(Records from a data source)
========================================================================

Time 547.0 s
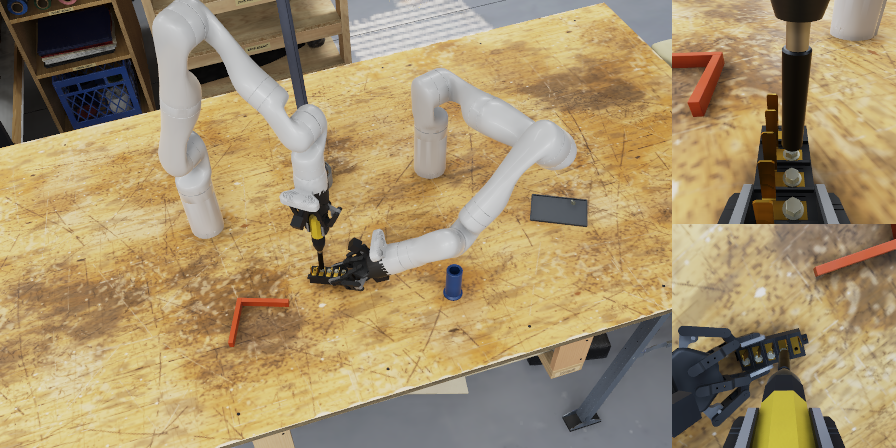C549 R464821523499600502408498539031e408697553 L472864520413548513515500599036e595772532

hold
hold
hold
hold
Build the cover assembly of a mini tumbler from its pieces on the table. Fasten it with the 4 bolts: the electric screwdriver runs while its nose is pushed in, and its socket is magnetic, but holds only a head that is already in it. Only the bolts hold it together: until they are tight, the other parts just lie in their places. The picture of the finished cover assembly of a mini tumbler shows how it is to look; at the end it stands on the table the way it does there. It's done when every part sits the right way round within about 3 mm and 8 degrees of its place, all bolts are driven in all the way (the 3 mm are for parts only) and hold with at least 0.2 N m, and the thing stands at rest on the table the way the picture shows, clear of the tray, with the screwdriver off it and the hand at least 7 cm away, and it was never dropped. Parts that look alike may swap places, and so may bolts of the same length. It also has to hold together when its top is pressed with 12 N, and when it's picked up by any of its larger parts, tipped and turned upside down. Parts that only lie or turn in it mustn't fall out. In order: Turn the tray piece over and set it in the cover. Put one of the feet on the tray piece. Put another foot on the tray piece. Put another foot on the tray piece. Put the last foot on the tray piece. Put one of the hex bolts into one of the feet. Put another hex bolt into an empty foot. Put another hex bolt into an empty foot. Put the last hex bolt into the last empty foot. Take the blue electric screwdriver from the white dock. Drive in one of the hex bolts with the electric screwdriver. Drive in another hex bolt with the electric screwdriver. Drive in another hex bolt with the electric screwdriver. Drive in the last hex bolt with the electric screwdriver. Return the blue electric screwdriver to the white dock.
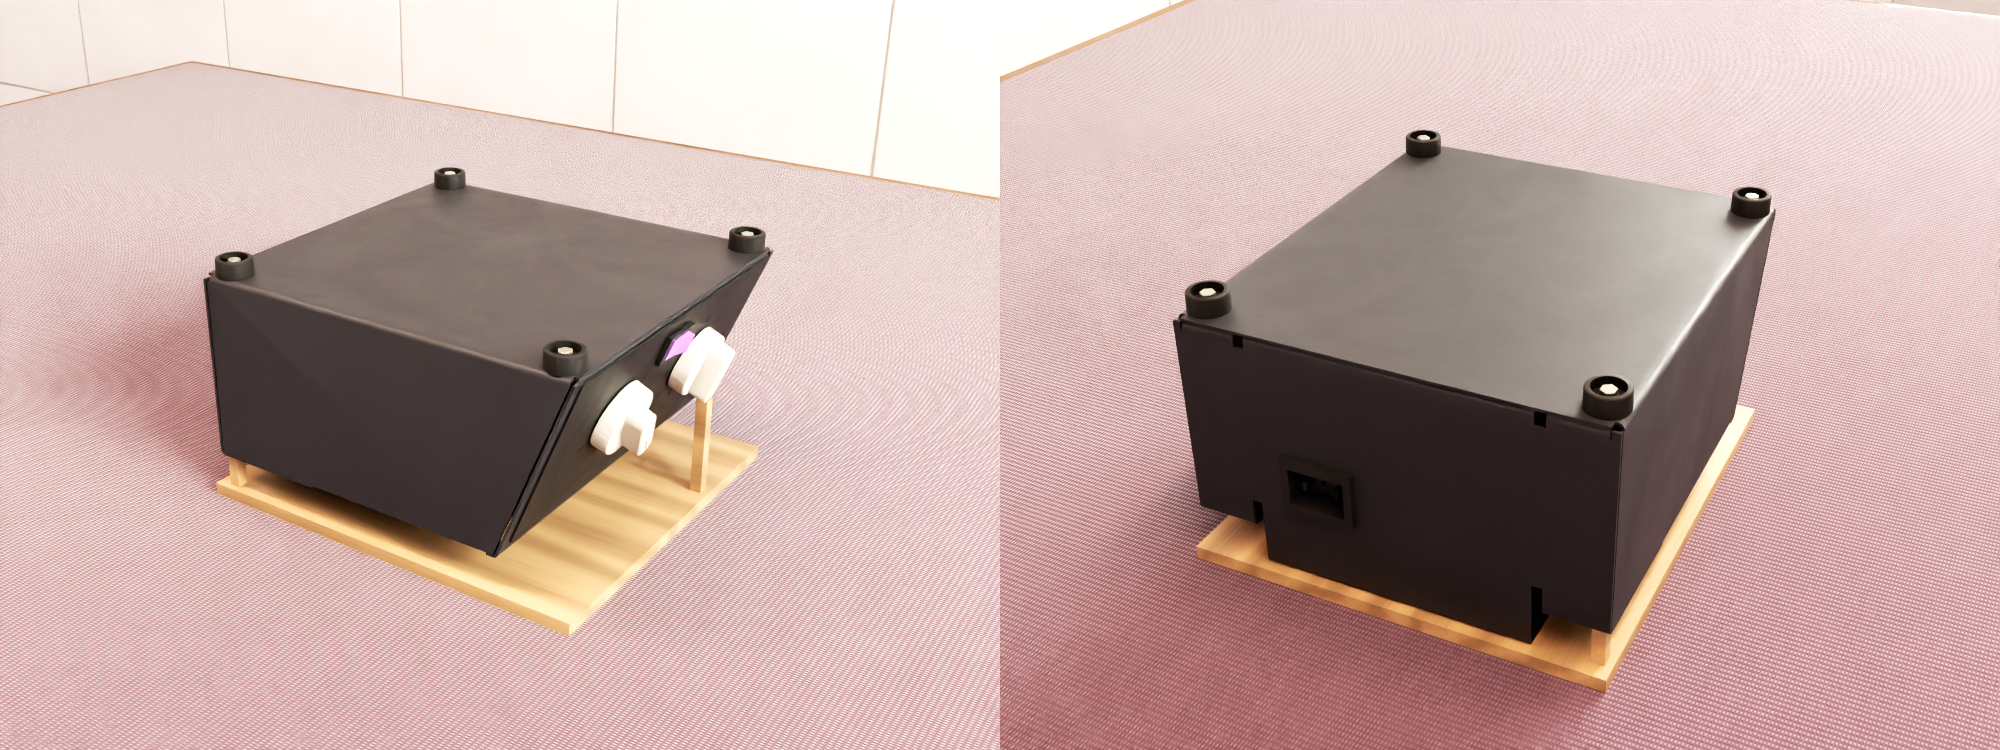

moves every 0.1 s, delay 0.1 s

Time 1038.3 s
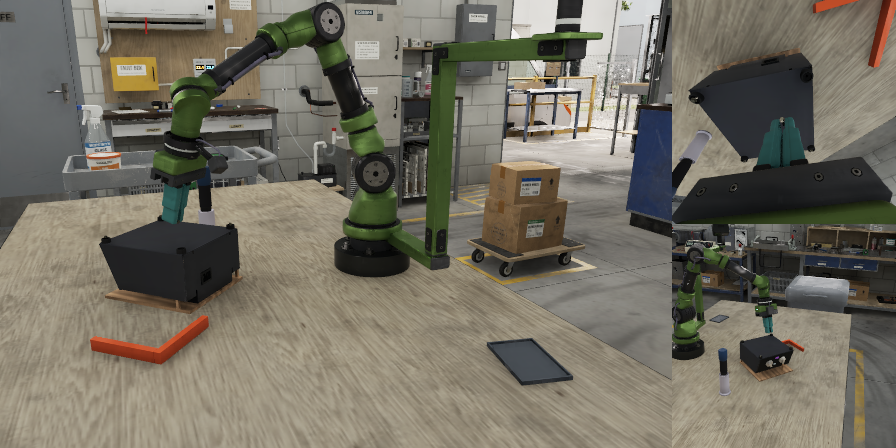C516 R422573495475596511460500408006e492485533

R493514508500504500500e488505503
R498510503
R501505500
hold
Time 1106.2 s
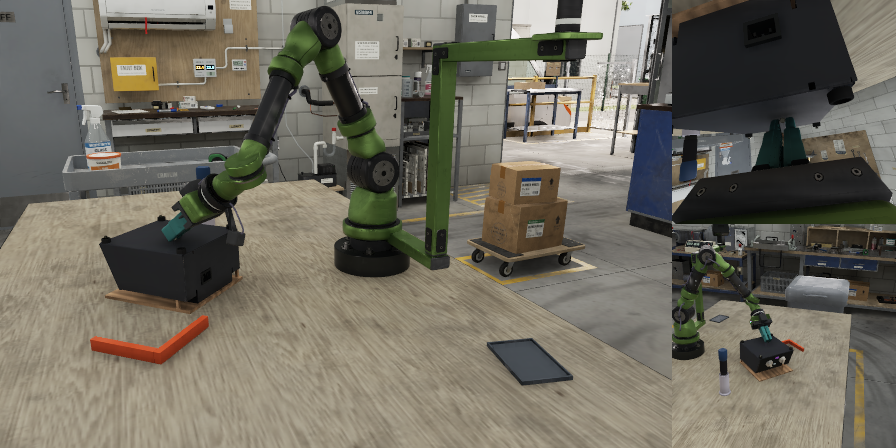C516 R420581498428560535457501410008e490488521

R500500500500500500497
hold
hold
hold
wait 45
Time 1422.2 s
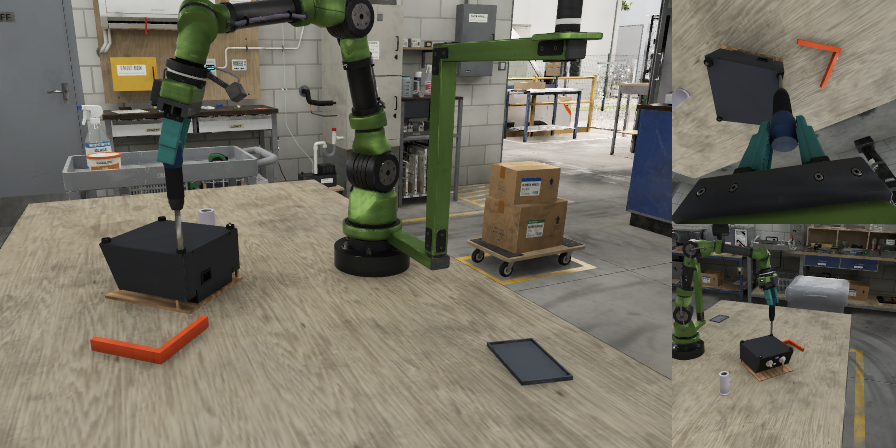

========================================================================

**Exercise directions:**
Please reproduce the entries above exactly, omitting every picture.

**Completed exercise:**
Time 547.0 s
C549 R464821523499600502408498539031e408697553 L472864520413548513515500599036e595772532

hold
hold
hold
hold
Build the cover assembly of a mini tumbler from its pieces on the table. Fasten it with the 4 bolts: the electric screwdriver runs while its nose is pushed in, and its socket is magnetic, but holds only a head that is already in it. Only the bolts hold it together: until they are tight, the other parts just lie in their places. The picture of the finished cover assembly of a mini tumbler shows how it is to look; at the end it stands on the table the way it does there. It's done when every part sits the right way round within about 3 mm and 8 degrees of its place, all bolts are driven in all the way (the 3 mm are for parts only) and hold with at least 0.2 N m, and the thing stands at rest on the table the way the picture shows, clear of the tray, with the screwdriver off it and the hand at least 7 cm away, and it was never dropped. Parts that look alike may swap places, and so may bolts of the same length. It also has to hold together when its top is pressed with 12 N, and when it's picked up by any of its larger parts, tipped and turned upside down. Parts that only lie or turn in it mustn't fall out. In order: Turn the tray piece over and set it in the cover. Put one of the feet on the tray piece. Put another foot on the tray piece. Put another foot on the tray piece. Put the last foot on the tray piece. Put one of the hex bolts into one of the feet. Put another hex bolt into an empty foot. Put another hex bolt into an empty foot. Put the last hex bolt into the last empty foot. Take the blue electric screwdriver from the white dock. Drive in one of the hex bolts with the electric screwdriver. Drive in another hex bolt with the electric screwdriver. Drive in another hex bolt with the electric screwdriver. Drive in the last hex bolt with the electric screwdriver. Return the blue electric screwdriver to the white dock.

moves every 0.1 s, delay 0.1 s

Time 1038.3 s
C516 R422573495475596511460500408006e492485533

R493514508500504500500e488505503
R498510503
R501505500
hold
Time 1106.2 s
C516 R420581498428560535457501410008e490488521

R500500500500500500497
hold
hold
hold
wait 45
Time 1422.2 s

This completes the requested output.